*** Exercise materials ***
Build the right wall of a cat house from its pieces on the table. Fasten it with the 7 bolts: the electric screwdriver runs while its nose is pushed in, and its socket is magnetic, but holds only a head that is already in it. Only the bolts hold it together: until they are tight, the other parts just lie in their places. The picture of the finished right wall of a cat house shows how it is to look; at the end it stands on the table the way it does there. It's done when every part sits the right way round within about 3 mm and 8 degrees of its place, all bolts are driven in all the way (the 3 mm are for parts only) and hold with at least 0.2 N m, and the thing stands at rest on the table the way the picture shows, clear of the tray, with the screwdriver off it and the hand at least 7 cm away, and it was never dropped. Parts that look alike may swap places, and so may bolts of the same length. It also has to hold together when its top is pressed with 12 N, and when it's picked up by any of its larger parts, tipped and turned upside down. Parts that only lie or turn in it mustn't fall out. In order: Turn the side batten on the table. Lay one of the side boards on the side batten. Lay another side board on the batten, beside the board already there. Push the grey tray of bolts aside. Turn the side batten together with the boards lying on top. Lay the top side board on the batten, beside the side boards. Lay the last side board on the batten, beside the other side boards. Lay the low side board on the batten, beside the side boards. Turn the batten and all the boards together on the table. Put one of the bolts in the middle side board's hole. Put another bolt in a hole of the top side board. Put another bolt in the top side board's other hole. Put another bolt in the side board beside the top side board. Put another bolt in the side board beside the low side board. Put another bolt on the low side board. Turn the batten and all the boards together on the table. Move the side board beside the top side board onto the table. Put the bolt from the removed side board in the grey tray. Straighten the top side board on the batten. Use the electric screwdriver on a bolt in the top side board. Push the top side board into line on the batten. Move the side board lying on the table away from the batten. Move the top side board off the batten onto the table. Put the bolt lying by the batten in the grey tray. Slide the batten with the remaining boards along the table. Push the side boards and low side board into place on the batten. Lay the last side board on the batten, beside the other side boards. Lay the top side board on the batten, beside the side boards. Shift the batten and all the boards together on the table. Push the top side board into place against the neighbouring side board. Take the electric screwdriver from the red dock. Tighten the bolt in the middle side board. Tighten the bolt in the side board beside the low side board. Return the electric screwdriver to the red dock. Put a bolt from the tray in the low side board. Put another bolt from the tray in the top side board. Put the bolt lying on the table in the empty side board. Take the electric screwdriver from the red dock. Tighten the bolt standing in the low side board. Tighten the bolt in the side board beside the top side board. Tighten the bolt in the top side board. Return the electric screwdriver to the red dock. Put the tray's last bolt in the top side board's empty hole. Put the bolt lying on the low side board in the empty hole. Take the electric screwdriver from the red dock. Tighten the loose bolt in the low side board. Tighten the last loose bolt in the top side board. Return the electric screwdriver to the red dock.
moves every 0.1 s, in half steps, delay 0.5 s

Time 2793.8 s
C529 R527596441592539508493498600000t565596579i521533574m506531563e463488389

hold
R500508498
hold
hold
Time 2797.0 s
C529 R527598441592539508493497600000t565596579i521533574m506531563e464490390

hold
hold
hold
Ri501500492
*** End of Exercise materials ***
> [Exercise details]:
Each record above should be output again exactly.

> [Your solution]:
Build the right wall of a cat house from its pieces on the table. Fasten it with the 7 bolts: the electric screwdriver runs while its nose is pushed in, and its socket is magnetic, but holds only a head that is already in it. Only the bolts hold it together: until they are tight, the other parts just lie in their places. The picture of the finished right wall of a cat house shows how it is to look; at the end it stands on the table the way it does there. It's done when every part sits the right way round within about 3 mm and 8 degrees of its place, all bolts are driven in all the way (the 3 mm are for parts only) and hold with at least 0.2 N m, and the thing stands at rest on the table the way the picture shows, clear of the tray, with the screwdriver off it and the hand at least 7 cm away, and it was never dropped. Parts that look alike may swap places, and so may bolts of the same length. It also has to hold together when its top is pressed with 12 N, and when it's picked up by any of its larger parts, tipped and turned upside down. Parts that only lie or turn in it mustn't fall out. In order: Turn the side batten on the table. Lay one of the side boards on the side batten. Lay another side board on the batten, beside the board already there. Push the grey tray of bolts aside. Turn the side batten together with the boards lying on top. Lay the top side board on the batten, beside the side boards. Lay the last side board on the batten, beside the other side boards. Lay the low side board on the batten, beside the side boards. Turn the batten and all the boards together on the table. Put one of the bolts in the middle side board's hole. Put another bolt in a hole of the top side board. Put another bolt in the top side board's other hole. Put another bolt in the side board beside the top side board. Put another bolt in the side board beside the low side board. Put another bolt on the low side board. Turn the batten and all the boards together on the table. Move the side board beside the top side board onto the table. Put the bolt from the removed side board in the grey tray. Straighten the top side board on the batten. Use the electric screwdriver on a bolt in the top side board. Push the top side board into line on the batten. Move the side board lying on the table away from the batten. Move the top side board off the batten onto the table. Put the bolt lying by the batten in the grey tray. Slide the batten with the remaining boards along the table. Push the side boards and low side board into place on the batten. Lay the last side board on the batten, beside the other side boards. Lay the top side board on the batten, beside the side boards. Shift the batten and all the boards together on the table. Push the top side board into place against the neighbouring side board. Take the electric screwdriver from the red dock. Tighten the bolt in the middle side board. Tighten the bolt in the side board beside the low side board. Return the electric screwdriver to the red dock. Put a bolt from the tray in the low side board. Put another bolt from the tray in the top side board. Put the bolt lying on the table in the empty side board. Take the electric screwdriver from the red dock. Tighten the bolt standing in the low side board. Tighten the bolt in the side board beside the top side board. Tighten the bolt in the top side board. Return the electric screwdriver to the red dock. Put the tray's last bolt in the top side board's empty hole. Put the bolt lying on the low side board in the empty hole. Take the electric screwdriver from the red dock. Tighten the loose bolt in the low side board. Tighten the last loose bolt in the top side board. Return the electric screwdriver to the red dock.
moves every 0.1 s, in half steps, delay 0.5 s

Time 2793.8 s
C529 R527596441592539508493498600000t565596579i521533574m506531563e463488389

hold
R500508498
hold
hold
Time 2797.0 s
C529 R527598441592539508493497600000t565596579i521533574m506531563e464490390

hold
hold
hold
Ri501500492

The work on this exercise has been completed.